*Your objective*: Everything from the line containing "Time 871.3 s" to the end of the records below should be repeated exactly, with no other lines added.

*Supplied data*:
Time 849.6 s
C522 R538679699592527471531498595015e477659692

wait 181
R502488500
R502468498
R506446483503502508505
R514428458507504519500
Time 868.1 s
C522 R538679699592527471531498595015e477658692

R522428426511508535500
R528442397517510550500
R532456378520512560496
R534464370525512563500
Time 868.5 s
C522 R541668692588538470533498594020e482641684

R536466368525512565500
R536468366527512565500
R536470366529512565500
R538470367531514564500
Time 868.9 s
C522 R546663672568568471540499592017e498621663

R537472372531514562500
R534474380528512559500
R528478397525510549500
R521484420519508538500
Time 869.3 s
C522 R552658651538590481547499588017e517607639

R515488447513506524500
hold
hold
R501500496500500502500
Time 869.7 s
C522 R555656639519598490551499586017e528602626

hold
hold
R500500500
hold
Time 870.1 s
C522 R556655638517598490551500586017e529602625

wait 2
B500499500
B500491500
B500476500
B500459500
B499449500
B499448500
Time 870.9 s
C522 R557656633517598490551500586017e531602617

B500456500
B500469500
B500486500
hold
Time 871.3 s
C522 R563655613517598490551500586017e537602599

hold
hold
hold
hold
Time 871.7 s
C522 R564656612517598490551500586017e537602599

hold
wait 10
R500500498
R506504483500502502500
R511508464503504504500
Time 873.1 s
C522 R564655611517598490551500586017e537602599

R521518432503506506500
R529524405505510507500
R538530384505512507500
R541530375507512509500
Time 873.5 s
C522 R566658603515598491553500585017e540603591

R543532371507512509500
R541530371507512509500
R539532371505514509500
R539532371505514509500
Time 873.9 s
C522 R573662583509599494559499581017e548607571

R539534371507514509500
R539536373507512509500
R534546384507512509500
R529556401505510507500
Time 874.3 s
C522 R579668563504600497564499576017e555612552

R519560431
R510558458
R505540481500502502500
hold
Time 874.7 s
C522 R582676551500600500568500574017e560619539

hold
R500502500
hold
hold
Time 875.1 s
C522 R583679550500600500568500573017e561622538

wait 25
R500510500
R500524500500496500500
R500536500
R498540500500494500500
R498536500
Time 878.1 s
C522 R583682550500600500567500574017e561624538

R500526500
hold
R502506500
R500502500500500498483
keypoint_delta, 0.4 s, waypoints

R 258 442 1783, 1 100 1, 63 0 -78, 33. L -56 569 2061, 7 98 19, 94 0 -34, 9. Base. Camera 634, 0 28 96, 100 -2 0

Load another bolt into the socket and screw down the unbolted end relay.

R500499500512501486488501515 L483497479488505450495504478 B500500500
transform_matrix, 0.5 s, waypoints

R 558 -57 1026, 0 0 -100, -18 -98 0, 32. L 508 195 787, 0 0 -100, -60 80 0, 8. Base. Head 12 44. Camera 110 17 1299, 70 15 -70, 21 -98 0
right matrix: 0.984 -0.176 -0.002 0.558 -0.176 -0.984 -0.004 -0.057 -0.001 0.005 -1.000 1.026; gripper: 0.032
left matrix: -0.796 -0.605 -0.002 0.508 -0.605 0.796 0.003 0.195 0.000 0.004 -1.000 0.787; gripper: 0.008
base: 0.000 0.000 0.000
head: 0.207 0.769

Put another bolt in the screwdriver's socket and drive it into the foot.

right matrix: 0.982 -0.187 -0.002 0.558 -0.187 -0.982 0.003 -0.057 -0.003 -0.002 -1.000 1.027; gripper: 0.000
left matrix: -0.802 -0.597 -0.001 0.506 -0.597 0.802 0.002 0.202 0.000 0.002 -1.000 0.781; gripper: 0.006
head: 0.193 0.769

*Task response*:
Time 871.3 s
C522 R563655613517598490551500586017e537602599

hold
hold
hold
hold
Time 871.7 s
C522 R564656612517598490551500586017e537602599

hold
wait 10
R500500498
R506504483500502502500
R511508464503504504500
Time 873.1 s
C522 R564655611517598490551500586017e537602599

R521518432503506506500
R529524405505510507500
R538530384505512507500
R541530375507512509500
Time 873.5 s
C522 R566658603515598491553500585017e540603591

R543532371507512509500
R541530371507512509500
R539532371505514509500
R539532371505514509500
Time 873.9 s
C522 R573662583509599494559499581017e548607571

R539534371507514509500
R539536373507512509500
R534546384507512509500
R529556401505510507500
Time 874.3 s
C522 R579668563504600497564499576017e555612552

R519560431
R510558458
R505540481500502502500
hold
Time 874.7 s
C522 R582676551500600500568500574017e560619539

hold
R500502500
hold
hold
Time 875.1 s
C522 R583679550500600500568500573017e561622538

wait 25
R500510500
R500524500500496500500
R500536500
R498540500500494500500
R498536500
Time 878.1 s
C522 R583682550500600500567500574017e561624538

R500526500
hold
R502506500
R500502500500500498483
keypoint_delta, 0.4 s, waypoints

R 258 442 1783, 1 100 1, 63 0 -78, 33. L -56 569 2061, 7 98 19, 94 0 -34, 9. Base. Camera 634, 0 28 96, 100 -2 0

Load another bolt into the socket and screw down the unbolted end relay.

R500499500512501486488501515 L483497479488505450495504478 B500500500
transform_matrix, 0.5 s, waypoints

R 558 -57 1026, 0 0 -100, -18 -98 0, 32. L 508 195 787, 0 0 -100, -60 80 0, 8. Base. Head 12 44. Camera 110 17 1299, 70 15 -70, 21 -98 0
right matrix: 0.984 -0.176 -0.002 0.558 -0.176 -0.984 -0.004 -0.057 -0.001 0.005 -1.000 1.026; gripper: 0.032
left matrix: -0.796 -0.605 -0.002 0.508 -0.605 0.796 0.003 0.195 0.000 0.004 -1.000 0.787; gripper: 0.008
base: 0.000 0.000 0.000
head: 0.207 0.769

Put another bolt in the screwdriver's socket and drive it into the foot.

right matrix: 0.982 -0.187 -0.002 0.558 -0.187 -0.982 0.003 -0.057 -0.003 -0.002 -1.000 1.027; gripper: 0.000
left matrix: -0.802 -0.597 -0.001 0.506 -0.597 0.802 0.002 0.202 0.000 0.002 -1.000 0.781; gripper: 0.006
head: 0.193 0.769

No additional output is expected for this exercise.